Because Iraq is the logistical hub for US forces in Syria, a pullout there could make the US presence in Syria untenable, former senior US officials previously told MEE.
One contingency plan being floated by Department of Defence officials would leave US troops in Iraq’s semi-autonomous Kurdish region, a US defence official told MEE, preserving the US's access to Erbil airport.
“Basically we would pull out, arm the shit out of the Iraqi Kurds and still support our guys in northeast Syria,” the official told MEE on condition of anonymity.
Kurds in Iraq's northern region have called on the Biden administration to supply it with air defence systems, but Washington has been reluctant to do so, with the demand for advanced systems from Ukraine being a contributing factor.
While that plan resonates in some quarters of Washington, it may not be practical. The US has cut the salaries of the semi-autonomous region's Peshmerga forces, and Erbil is increasingly cash-strapped because of a feud with Baghdad over oil revenue.
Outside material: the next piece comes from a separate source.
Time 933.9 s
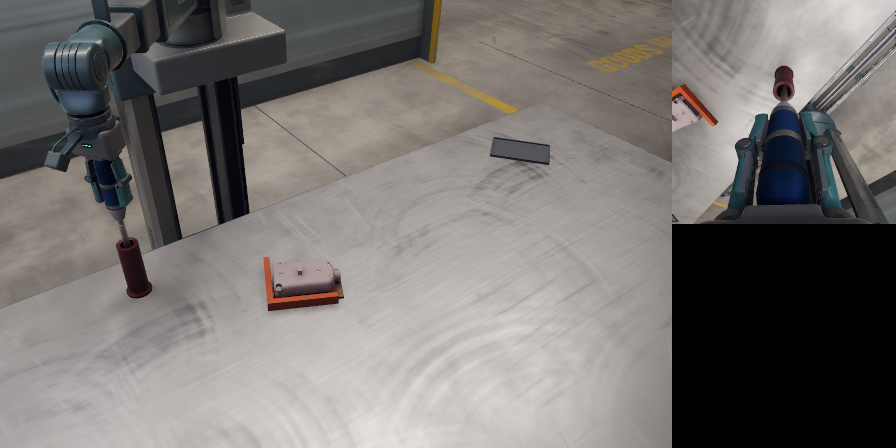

"Iraqi Kurdistan is also extremely weak right now," Ford said. "They need Baghdad's approval to pay civil servants' salaries."
'Violent free-for-all'
US troops arrived in northeast Syria in 2015 as part of Operation Inherent Resolve. The SDF was their main partner in pushing back IS after it swept through vast swathes of Syria and neighbouring Iraq.
The so-called "caliphate" was territorially defeated in 2019, but roughly 900 US troops remain in the area.
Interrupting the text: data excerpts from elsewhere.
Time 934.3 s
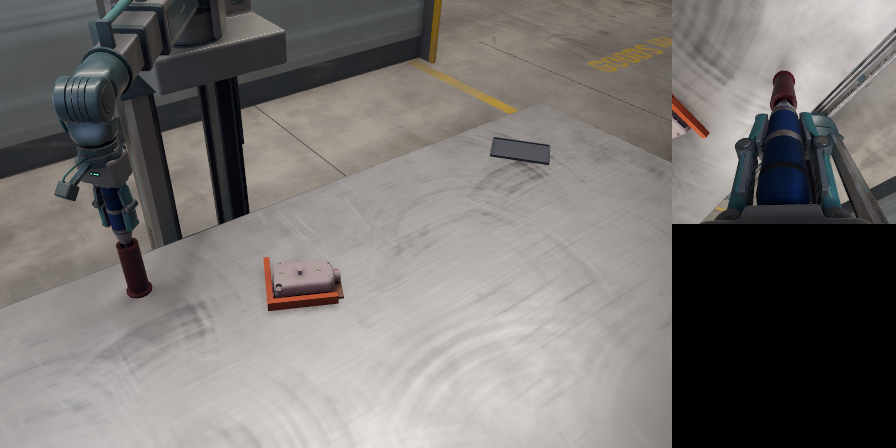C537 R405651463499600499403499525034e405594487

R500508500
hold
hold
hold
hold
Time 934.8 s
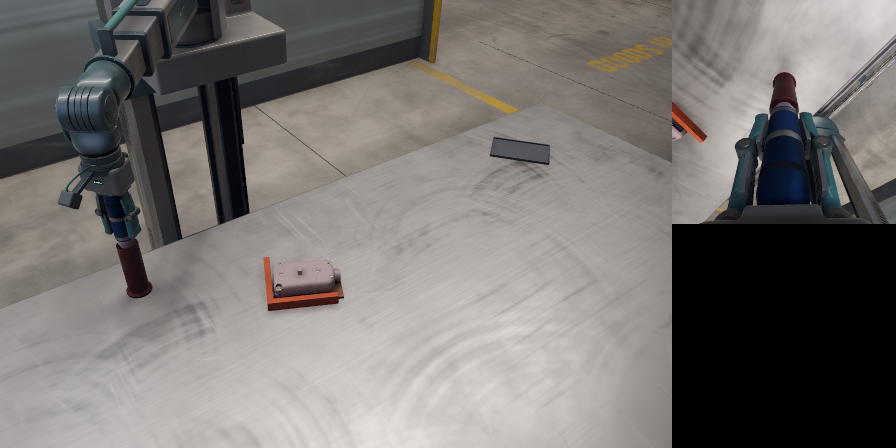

Officially, their mission is to conduct raids against IS sleeper cells. But they have become a chip in the region's geopolitical chessboard, with some US officials viewing them as leverage to deprive Assad's Russian and Iran allies of a valuable chunk of Syrian territory.
Some US officials, like Brett McGurk, Biden’s top White House Middle East advisor, hope Washington can seal a deal for broad US withdrawal from the northeast, following an agreement between the SDF and the Syrian government.
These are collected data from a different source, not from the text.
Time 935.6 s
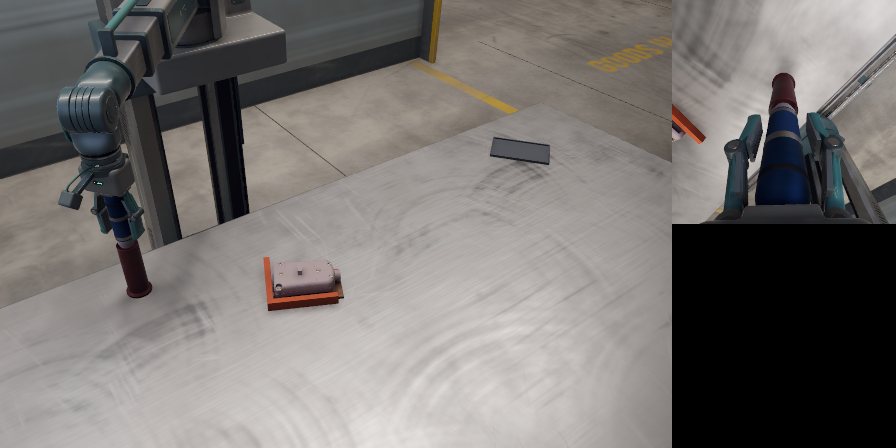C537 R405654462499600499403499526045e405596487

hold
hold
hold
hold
Reports in February that the Pentagon was reviewing those long-standing plans sparked panic among supporters of a continued US troop presence. The debate in Washington between those in favour of remaining and a withdrawal has played out since the Trump administration made an abrupt exit in 2019, which was partially reversed.
“If the US were to pull out, it would be a violent free-for-all. The Turks will advance, the Syrian regime will advance, the Iranians will advance and IS attacks will surge,” Khalifa told MEE.
But Ford, a longtime critic of what he dubbed America’s “forgotten forever war”, said the US has two choices.
"They either stay in Syria indefinitely or they figure out a transition where the SDF goes to the Assad government,” adding that the pullout would likely cement Russia’s role as Syria’s powerbroker.
Besides facing a Turkish assault and economic crisis, the autonomous region is grappling with sectarian tensions.
In August last year, Arab tribes, some with links to the Assad government, revolted against the SDF in Deir Ezzor province. As the war in Gaza drags on, Iran has sought to exploit those tensions. Iranian Revolutionary Guard’s Commander Hajj Mahdi is in charge of Tehran’s operations in Deir Ezzor and has been actively recruiting the tribes.
Fabrice Balanche, a Syria specialist at the University of Lyon II, said Arab tribal leaders and the SDF would have no choice but to cut a deal with Damascus if the US pulls out.
“There is a sense of 'when, not if, the US leaves.' I don’t see how the SDF can survive another year, maybe two," Balanche said.
"Northeast Syria is collateral damage of Gaza. I wouldn’t have too much hope about its future."